This project demonstrates the fine-tuning of the DistilBERT
model on the AG News dataset for text classification, using the Hugging Face Transformers
library.
The AG News dataset consists of four classes of news articles:
- World
- Sports
- Business
- Sci/Tech
The goal is to fine-tune a DistilBERT
model to classify these articles into one of the four classes.
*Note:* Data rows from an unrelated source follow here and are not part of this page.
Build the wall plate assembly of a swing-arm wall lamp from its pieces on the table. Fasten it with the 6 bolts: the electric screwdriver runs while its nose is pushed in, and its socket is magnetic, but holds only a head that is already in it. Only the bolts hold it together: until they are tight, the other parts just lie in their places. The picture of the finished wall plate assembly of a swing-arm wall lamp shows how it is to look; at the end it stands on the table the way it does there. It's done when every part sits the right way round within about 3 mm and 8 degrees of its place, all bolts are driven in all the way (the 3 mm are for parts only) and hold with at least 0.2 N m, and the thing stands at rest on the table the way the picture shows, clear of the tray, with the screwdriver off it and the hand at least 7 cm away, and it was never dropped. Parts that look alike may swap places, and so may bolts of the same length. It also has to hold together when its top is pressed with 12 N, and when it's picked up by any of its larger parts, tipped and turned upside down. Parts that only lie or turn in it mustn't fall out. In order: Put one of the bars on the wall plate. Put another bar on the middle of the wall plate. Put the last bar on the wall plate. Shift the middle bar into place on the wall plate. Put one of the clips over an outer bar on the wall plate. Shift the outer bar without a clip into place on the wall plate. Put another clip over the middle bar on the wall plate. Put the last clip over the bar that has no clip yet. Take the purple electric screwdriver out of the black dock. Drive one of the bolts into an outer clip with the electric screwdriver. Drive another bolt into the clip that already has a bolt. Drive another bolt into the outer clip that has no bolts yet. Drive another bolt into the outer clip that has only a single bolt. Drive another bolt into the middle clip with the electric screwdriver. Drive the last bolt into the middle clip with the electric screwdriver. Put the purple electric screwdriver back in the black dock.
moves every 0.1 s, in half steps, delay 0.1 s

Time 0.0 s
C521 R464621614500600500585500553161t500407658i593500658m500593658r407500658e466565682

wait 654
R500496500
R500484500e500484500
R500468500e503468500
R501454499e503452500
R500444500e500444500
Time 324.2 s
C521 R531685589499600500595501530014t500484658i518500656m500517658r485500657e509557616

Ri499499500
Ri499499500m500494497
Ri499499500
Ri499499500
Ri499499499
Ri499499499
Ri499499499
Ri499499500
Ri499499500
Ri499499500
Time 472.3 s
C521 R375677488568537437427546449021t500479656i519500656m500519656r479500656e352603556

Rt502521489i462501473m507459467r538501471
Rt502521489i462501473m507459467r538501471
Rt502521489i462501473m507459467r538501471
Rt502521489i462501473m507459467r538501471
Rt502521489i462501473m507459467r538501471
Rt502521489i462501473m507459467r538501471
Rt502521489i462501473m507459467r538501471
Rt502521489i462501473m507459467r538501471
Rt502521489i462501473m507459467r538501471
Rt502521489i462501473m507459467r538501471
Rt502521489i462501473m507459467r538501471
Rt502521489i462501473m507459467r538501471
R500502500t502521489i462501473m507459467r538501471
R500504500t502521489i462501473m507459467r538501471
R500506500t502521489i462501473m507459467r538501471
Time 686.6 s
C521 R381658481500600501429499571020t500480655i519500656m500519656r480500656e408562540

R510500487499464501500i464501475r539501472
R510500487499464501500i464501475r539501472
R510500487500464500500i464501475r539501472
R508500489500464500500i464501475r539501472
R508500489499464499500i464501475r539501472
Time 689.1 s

The fine-tuning process is performed using the Hugging Face Trainer
API, which simplifies the process of training, evaluation, and saving the model.
- Model:
DistilBERT-base-uncased
- Optimizer: AdamW
- Loss Function: Cross-entropy loss
- Epochs: 2
- Learning Rate: 2e-5
- Batch Size: 32
The AG News dataset is a collection of news articles categorized into four classes:
- World
- Sports
- Business
- Sci/Tech
You can access the dataset via the Hugging Face datasets
library.
The training arguments are set as follows:
training_args = TrainingArguments(
output_dir="my_goodish_model",
learning_rate=2e-5,
per_device_train_batch_size=32,
per_device_eval_batch_size=32,
num_train_epochs=2,
weight_decay=0.01,
evaluation_strategy="epoch",
save_strategy="epoch",
load_best_model_at_end=True,
push_to_hub=True,
)
After training for 2 epochs, the following evaluation metrics were achieved:
Epoch | Training Loss | Validation Loss | Accuracy |
---|---|---|---|
1 | 0.110000 | 0.174125 | 94.37% |
2 | 0.094400 | 0.173345 | 94.63% |
The required dependencies for this project are:
- transformers
- datasets
- torch
- sklearn
- numpy
- Clone the repository:
git clone https://github.com/iSathyam31/Text_Classification_Using_DistilBert.git
cd Text_Classification_Using_DistilBert
- Install the required dependencies
- Run the .ipynb
This model is automatically pushed to the Hugging Face Model Hub. You can find it here: Model Hub Link.
This project is licensed under the MIT License.